粟津潔 といえば、初期のベン・シャーン調のイラストレーションや、指紋や地図を使ったポスター、色相関図のような手書きの縞模様など、今もなお強烈なインパクトを与え続けている、日本を代表するグラフィック・デザイナーの一人です。

そして同時に、デザインとは? というテーマを文章としても多く残している思考の人でもあります。僕自身も粟津潔の言葉には、何度も勇気をもらった経験があります。

本日はそんな粟津潔の残した足跡を辿る作品集、エッセイなどをご紹介します。



粟津潔作品集 第2巻 ポスター

粟津潔作品集 第2巻 ポスター

作品集 第2巻 ポスター

著者
粟津潔
出版社
講談社
発行年
1978年
戦後日本のグラフィックデザインを牽引したデザイナー/粟津潔の作品集。展覧会、演劇、文学座、そして映画、出版、カレンダーなど様々な目的のために制作されたポスター作品の数々を多数収録。
50〜70年代に手がけたポスターにフォーカスした、粟津潔のポスター作品集の第2巻。圧巻です。

初期のポスターは完全にベンシャーンの模倣といえるものも多いですが、そこから徐々に思考に基づく実験的手法を取り入れていきます。指紋や印鑑、活字の図像化、そして手書きの地図(地層?)。鮮やかな色を乗せる独特の手法は、本来図像が持っていた意味を一旦剥ぎ取り、見るものに委ねるという問題提起。

粟津潔は常に物事の見方を提示してくれます。


1960年代から70年代にかけて、商業演劇とは一線を画す実験的な舞台表現で時代の潮流を生み出した「アングラ演劇」。天井桟敷、状況劇場などの劇団の公演のためにデザイナーが腕を奮ったポスターのうち、傑作を100点選りすぐって掲載。
ジャパン・アヴァンギャルド
大判サイズで作品を見るならこちらもおすすめ。当時のデザイナーたちが腕を競ったポスターに圧倒されます。

造型思考ノート

造型思考ノート

造型思考ノート

著者
粟津潔
出版社
河出書房新社
発行年
1975年
グラフィックデザイナー・粟津潔著。白い紙、指紋、活字、書、亀、安陪定、映像論、分割...これら書物への観相を通して、作品誕生の瞬間を書き綴った造形思考ノート。
造形思考ノートというタイトルの通り、どこから読んでもグッときます。 僕も初めて読んだ時、冒頭の一文でもう心を掴まれました。

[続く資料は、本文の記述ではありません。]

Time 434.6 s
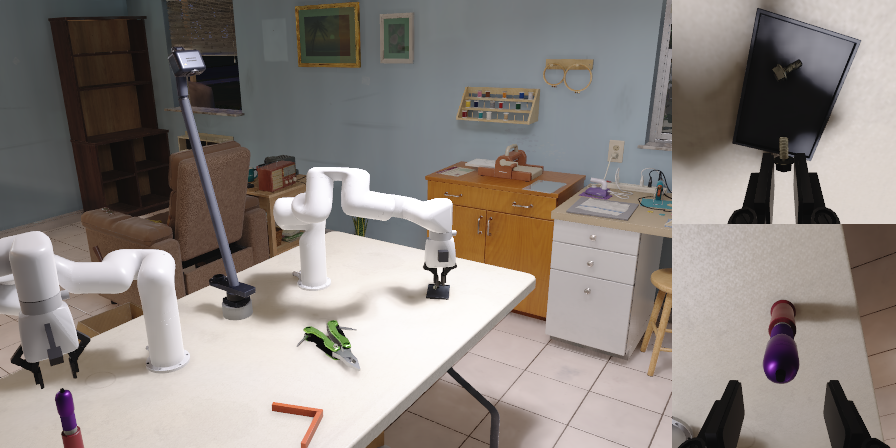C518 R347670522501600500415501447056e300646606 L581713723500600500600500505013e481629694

どこにも所属せず、定まった仕事もなく、自由にやっていくことはいいが、たえず不安である。
不安を打ち消そうとして、また表現することに向かう。

ビジュアル表現の参考に、ビジュアルを見るというのも大切ではありますが、粟津潔のような、デザインすることと同等の力をかけて文章を書き続けた人の言葉に触発されてみるのも良いのでは?

デザイン図絵

デザイン図絵

デザイン図絵

著者
粟津潔
出版社
田畑書店
発行年
1974年
2009年に逝去するまで数多くのグラフィックデザイン、イラスト、ブックデザイン等を世に生み出した粟津潔の1950年代~1970年までの仕事を纏めた作品集。デザインの再構築を目指す粟津潔の若き日の曼荼羅の世界。
粟津潔の1950年代~1970年までの仕事を纏めた作品集ですが、こちらもやはり惹かれるのは言葉。図版(作品)に本人の短い文章が一緒に掲載されています。

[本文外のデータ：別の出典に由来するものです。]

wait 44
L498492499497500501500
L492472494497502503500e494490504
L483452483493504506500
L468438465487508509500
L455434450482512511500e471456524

断っておくが、私は哲学者や学者ではない。つきつめて考えればデザインという技能を有する一介の賎民である。
広告はコピーから始まるかもしれませんが、デザインは思想から始まります 。」

かっこいい。。。

粟津潔のブック・デザイン

粟津潔のブック・デザイン

粟津潔のブック・デザイン

著者
粟津潔
出版社
河出書房新社
発行年
1986年
本シリーズの装丁を手がけた粟津潔がブック・デザインの技法を公開。カバー、箱、表紙、見返し、扉、本文組など分りやすく解説し、豊富なカラー図版、作例、そして新人へのアドバイスも収録。
どれもおすすめのアート・テクニック・ナウ シリーズですが、こちらはブックデザインを担当した粟津潔の装丁解説書。実際に使用した割付用紙を縮尺3分の2サイズで掲載し、このシリーズものの装丁の始まりから、懇切丁寧に解説してくれています。当時はまだ、PCではなく手作業ですが、心がまえや大切なポイントなどは、今でも十分に活用できるのではないでしょうか?

後半は装丁を手がけた書籍、雑誌などの紹介。どんな意図で装丁しているのか?という解説を読むだけでも大いに参考になると思います。

デザインになにができるか

デザインになにができるか

デザインになにができるか

著者
粟津潔
出版社
田畑書店
発行年
1975年
60年代、日本におけるグラフィック・デザイン激動の時代、研ぎ澄まされた感性と確固たる信念で書かれたデザイン論が多くの可能性を提示した歴史的一冊。
じっくり読みこんで欲しい一冊。後半の対談を読むと、学生と話しても谷川俊太郎と話しても一切ブレない。学生には質問者として、谷川俊太郎とは答える側として、軸がある人というのはこういうことなのか、と感心してしまいます。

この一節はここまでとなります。